Prosesi pelantikan itu diwarnai arahan tegas gubernur tentang peran strategis jabatan tersebut dalam proses penyusunan kebijakan daerah.
Dalam sambutannya, Gubernur Yulius menegaskan bahwa Administrator dan Pengawas bukan sekadar posisi struktural, melainkan pengendali, penyaring, dan analis utama yang menentukan kualitas masukan bagi pimpinan.

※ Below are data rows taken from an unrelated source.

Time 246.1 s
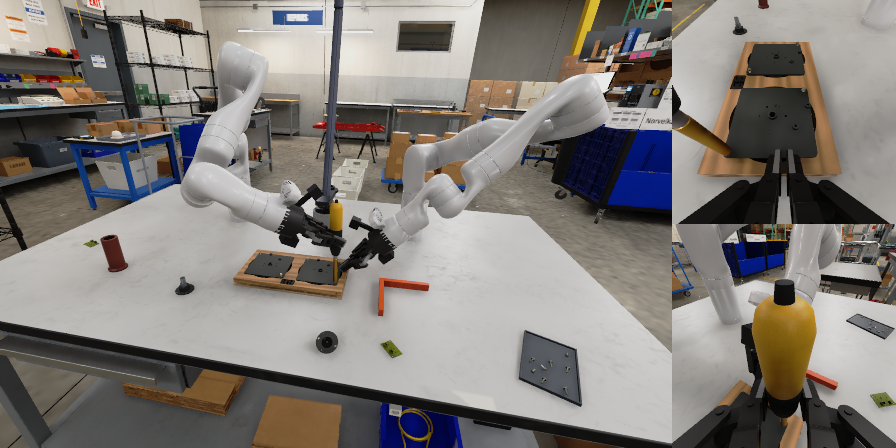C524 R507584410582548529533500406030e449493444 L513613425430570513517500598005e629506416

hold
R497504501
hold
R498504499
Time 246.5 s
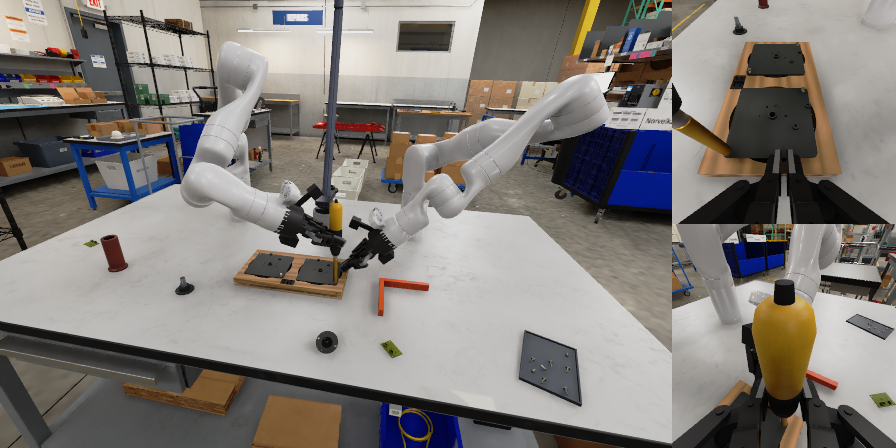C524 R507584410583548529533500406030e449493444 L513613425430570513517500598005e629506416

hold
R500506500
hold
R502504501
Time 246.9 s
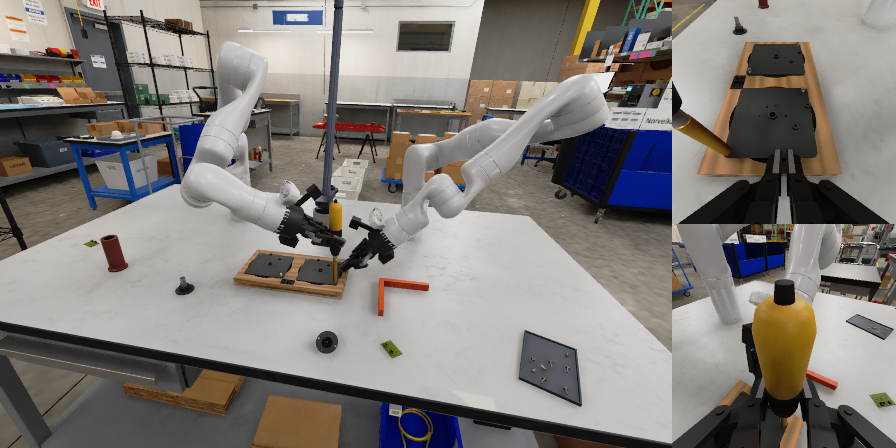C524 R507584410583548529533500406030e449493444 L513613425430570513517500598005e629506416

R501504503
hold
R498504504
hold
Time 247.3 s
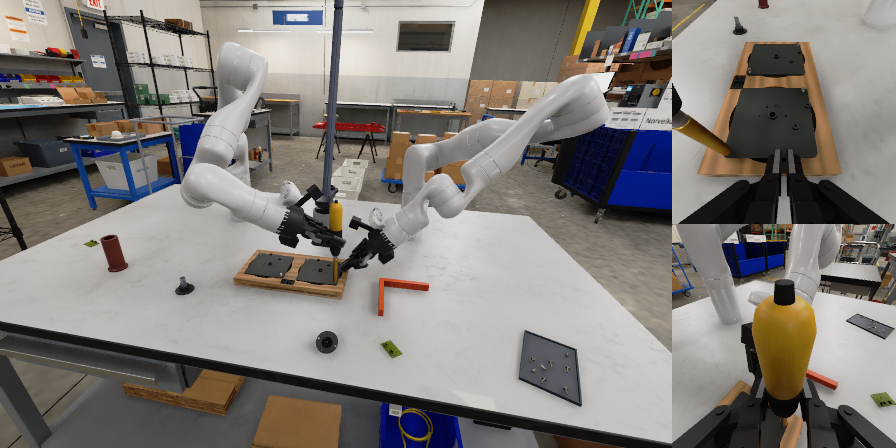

“Saya percaya saudara-saudara akan melaksanakan tugas dengan sebaik-baiknya sesuai tanggung jawab yang diberikan. Mari bekerja bersama untuk mewujudkan Sulawesi Utara yang maju, sejahtera, dan berkelanjutan,” ujar Yulius.
Gubernur menekankan pentingnya profesionalisme, ketelitian, dan tanggung jawab dalam setiap proses administrasi. Ia meminta agar setiap laporan dan usulan melalui kajian cermat sebelum diteruskan kepada pimpinan, serta menolak praksis meneruskan berkas tanpa verifikasi.
“Jangan hanya sekadar meneruskan laporan. Lihat secara jeli, periksa substansinya, telaah dampaknya, dan pastikan seluruh data yang disampaikan benar. Ketelitian di tingkat Administrator dan Pengawas menjadi kunci agar setiap keputusan yang diambil pimpinan benar-benar berdasarkan informasi yang akurat,” tegasnya.
Menurut Yulius, kualitas kebijakan sangat bergantung pada kualitas proses di tingkat administrasi dan pengawasan. Oleh karena itu, prinsip kehati-hatian harus menjadi budaya kerja aparatur sipil negara.
Ia juga mengingatkan agar tidak ada informasi tidak terverifikasi atau kesalahan yang lolos dalam proses administrasi karena hal itu dapat memengaruhi keputusan pemerintah.
Gubernur mengajak pejabat yang baru dilantik untuk membangun budaya kerja yang bersih, profesional, dan akuntabel. Ia juga mendorong penguatan sinergi antar perangkat daerah serta penegakan integritas dalam pelaksanaan tugas pemerintahan.
Pelantikan ratusan pejabat Administrator dan Pengawas ini diharapkan menjadi energi baru bagi Pemerintah Provinsi Sulawesi Utara untuk mempercepat pelaksanaan program pembangunan, meningkatkan kualitas pelayanan publik, serta mewujudkan tata kelola pemerintahan yang lebih efektif, transparan, dan responsif terhadap kebutuhan masyarakat.